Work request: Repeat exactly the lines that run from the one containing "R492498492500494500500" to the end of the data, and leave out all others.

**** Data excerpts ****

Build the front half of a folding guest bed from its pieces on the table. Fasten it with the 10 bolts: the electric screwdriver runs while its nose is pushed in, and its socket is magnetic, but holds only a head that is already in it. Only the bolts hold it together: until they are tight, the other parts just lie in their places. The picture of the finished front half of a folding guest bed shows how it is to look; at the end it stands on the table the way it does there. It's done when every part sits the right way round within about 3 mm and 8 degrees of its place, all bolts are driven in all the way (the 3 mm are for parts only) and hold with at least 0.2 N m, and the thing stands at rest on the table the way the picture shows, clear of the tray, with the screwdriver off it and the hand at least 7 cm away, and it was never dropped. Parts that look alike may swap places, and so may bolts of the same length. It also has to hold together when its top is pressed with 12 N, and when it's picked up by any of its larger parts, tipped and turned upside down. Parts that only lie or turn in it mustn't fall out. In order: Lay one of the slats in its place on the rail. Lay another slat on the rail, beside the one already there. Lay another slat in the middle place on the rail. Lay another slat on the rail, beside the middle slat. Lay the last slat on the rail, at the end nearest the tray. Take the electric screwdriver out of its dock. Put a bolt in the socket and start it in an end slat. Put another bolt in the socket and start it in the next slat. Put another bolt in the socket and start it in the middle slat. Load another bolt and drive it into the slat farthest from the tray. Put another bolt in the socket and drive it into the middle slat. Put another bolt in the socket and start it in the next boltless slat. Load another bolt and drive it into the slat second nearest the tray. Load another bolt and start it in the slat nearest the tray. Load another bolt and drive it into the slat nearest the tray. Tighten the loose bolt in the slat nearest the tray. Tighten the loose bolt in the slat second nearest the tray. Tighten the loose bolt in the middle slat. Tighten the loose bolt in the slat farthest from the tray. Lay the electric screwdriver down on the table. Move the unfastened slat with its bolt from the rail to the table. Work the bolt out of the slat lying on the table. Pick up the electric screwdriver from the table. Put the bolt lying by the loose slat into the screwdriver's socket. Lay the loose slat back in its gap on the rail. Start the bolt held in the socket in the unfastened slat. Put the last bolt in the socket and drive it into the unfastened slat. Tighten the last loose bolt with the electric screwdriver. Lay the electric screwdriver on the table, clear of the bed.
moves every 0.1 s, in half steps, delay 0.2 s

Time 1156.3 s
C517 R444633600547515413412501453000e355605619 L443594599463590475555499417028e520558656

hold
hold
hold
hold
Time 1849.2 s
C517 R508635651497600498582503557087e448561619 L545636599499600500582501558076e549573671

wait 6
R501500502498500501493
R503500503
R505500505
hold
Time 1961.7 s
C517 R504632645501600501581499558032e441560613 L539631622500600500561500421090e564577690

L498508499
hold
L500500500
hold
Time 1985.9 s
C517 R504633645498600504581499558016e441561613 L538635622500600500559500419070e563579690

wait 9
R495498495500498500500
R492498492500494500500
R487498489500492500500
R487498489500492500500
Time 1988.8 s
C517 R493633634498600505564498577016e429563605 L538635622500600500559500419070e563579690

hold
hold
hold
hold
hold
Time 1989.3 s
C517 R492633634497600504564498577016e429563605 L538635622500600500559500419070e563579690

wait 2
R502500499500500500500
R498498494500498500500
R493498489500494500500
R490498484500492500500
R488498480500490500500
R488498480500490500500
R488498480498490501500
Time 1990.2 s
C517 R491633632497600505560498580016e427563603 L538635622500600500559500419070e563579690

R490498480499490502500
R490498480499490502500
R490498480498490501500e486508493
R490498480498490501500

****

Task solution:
R492498492500494500500
R487498489500492500500
R487498489500492500500
Time 1988.8 s
C517 R493633634498600505564498577016e429563605 L538635622500600500559500419070e563579690

hold
hold
hold
hold
hold
Time 1989.3 s
C517 R492633634497600504564498577016e429563605 L538635622500600500559500419070e563579690

wait 2
R502500499500500500500
R498498494500498500500
R493498489500494500500
R490498484500492500500
R488498480500490500500
R488498480500490500500
R488498480498490501500
Time 1990.2 s
C517 R491633632497600505560498580016e427563603 L538635622500600500559500419070e563579690

R490498480499490502500
R490498480499490502500
R490498480498490501500e486508493
R490498480498490501500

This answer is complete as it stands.